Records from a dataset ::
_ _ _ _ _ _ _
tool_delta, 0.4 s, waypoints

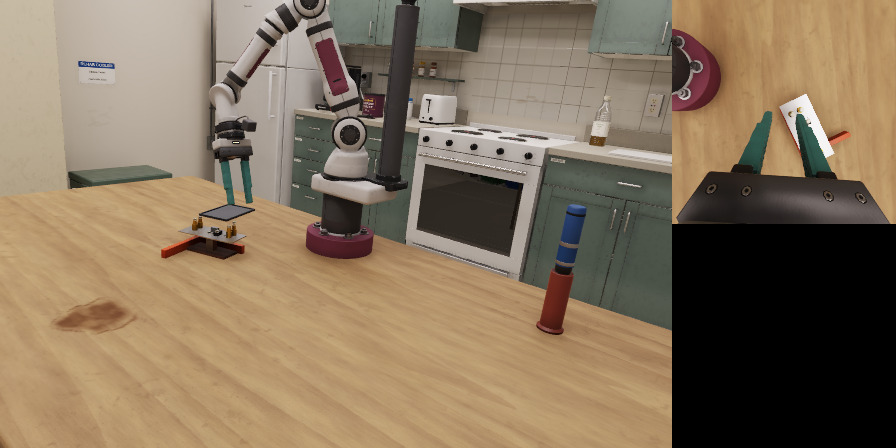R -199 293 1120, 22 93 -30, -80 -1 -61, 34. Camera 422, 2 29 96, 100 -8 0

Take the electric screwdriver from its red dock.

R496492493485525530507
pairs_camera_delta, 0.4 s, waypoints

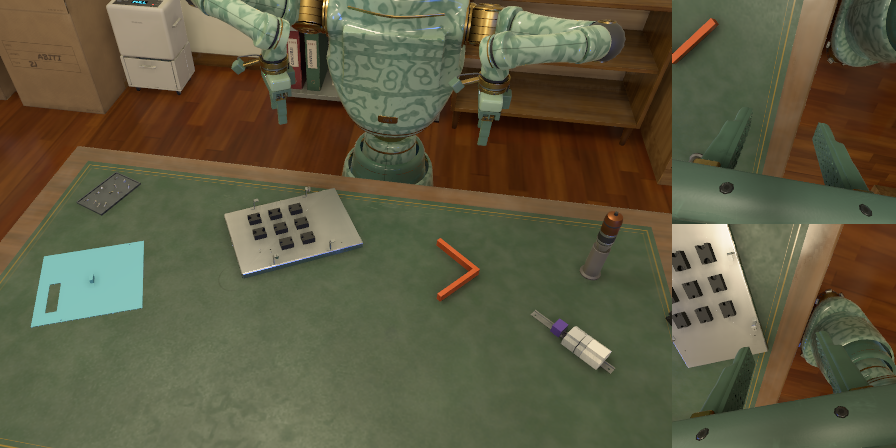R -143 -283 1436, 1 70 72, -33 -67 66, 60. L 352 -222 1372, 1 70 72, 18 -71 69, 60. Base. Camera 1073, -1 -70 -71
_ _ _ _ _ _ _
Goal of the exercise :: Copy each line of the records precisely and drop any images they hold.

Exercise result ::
tool_delta, 0.4 s, waypoints

R -199 293 1120, 22 93 -30, -80 -1 -61, 34. Camera 422, 2 29 96, 100 -8 0

Take the electric screwdriver from its red dock.

R496492493485525530507
pairs_camera_delta, 0.4 s, waypoints

R -143 -283 1436, 1 70 72, -33 -67 66, 60. L 352 -222 1372, 1 70 72, 18 -71 69, 60. Base. Camera 1073, -1 -70 -71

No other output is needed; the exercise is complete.